Eni S.p.A. and state‑run PDVSA signed an agreement on April 28 2026 to relaunch the Junin‑5 heavy‑crude project in Venezuela’s Orinoco Belt. The deal gives Eni a 40 % stake in the project, with PDVSA holding the remaining 60 %. Junin‑5 is estimated to contain roughly 35 billion barrels of oil in place, making it a significant asset within the world’s largest heavy‑crude reserve field.

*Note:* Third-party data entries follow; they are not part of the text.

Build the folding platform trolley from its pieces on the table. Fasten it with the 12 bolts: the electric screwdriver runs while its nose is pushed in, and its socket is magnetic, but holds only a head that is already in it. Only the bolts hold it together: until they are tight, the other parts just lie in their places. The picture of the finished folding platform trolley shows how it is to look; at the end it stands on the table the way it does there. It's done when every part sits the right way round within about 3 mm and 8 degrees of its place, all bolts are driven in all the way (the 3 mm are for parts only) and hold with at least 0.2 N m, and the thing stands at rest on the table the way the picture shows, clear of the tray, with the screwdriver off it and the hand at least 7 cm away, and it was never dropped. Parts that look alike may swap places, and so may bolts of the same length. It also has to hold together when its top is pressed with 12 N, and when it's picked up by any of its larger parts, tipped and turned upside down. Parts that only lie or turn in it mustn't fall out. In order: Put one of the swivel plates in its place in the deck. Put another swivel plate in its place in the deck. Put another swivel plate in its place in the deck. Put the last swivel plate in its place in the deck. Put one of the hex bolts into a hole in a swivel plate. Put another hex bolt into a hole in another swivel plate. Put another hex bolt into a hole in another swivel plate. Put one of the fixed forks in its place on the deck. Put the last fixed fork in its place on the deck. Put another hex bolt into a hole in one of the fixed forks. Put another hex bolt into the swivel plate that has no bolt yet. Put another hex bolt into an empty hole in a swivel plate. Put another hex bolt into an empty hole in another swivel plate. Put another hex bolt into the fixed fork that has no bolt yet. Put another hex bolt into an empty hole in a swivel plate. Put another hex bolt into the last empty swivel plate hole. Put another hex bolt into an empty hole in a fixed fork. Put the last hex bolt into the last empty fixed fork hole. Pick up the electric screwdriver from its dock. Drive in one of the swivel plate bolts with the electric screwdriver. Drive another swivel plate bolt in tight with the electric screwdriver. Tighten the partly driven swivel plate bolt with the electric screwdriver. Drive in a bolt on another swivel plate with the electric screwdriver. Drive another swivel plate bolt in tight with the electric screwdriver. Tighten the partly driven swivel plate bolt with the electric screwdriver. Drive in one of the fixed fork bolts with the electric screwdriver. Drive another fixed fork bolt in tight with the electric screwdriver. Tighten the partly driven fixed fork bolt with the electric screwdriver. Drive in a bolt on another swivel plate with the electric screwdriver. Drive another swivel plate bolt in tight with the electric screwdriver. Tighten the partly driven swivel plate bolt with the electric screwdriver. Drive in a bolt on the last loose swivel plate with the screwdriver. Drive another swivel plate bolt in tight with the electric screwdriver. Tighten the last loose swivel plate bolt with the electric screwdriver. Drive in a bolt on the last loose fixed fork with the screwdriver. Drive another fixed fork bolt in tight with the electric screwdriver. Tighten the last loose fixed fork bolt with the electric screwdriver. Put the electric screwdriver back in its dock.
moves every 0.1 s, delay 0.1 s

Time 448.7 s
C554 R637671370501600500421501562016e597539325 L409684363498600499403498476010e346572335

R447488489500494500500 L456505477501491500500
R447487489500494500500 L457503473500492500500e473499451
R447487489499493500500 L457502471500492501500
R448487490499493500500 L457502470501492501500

The relaunch fits into Eni’s long‑term strategy to sustain upstream growth while funding its 2050 carbon‑neutrality plan. Eni has operated in Venezuela since 1998, with interests in the Perla gas field and the PetroSucre joint venture. By generating cash flow from the heavy‑crude project, Eni can support investments in renewables, carbon capture, and other transition initiatives.

In Q1 2026, Eni reported adjusted EBIT down 4 % and net profit down 8 % versus the same period in 2025, missing both earnings‑per‑share and revenue forecasts. The miss was largely driven by refining weakness and foreign‑exchange hits, even as hydrocarbon production grew 9 % to 1.8 million barrels of oil equivalent per day. Management raised full‑year 2026 adjusted cash‑flow‑from‑operations guidance by 20 % to €13.8 billion and increased the share‑buyback program to €2.8 billion, signaling confidence in future cash generation.

The announcement did not trigger a significant immediate market reaction, but the Q1 2026 earnings miss dominated investor focus. The raised guidance and expanded buyback program were viewed as positive tailwinds that helped offset the earnings miss.

The investment comes amid easing U.S. sanctions on Venezuela, which could unlock new production. Heavy‑crude extraction in the Orinoco Belt requires specialized technology due to its high viscosity and sulfur content, but the long‑term nature of the asset aligns with Eni’s strategy to maintain a robust upstream portfolio.

The Junin‑5 relaunch represents a strategic bet on Venezuela’s heavy‑crude reserves, providing a cash‑generating asset that supports Eni’s broader transition strategy while reinforcing its upstream presence in one of the world’s most prolific oil regions.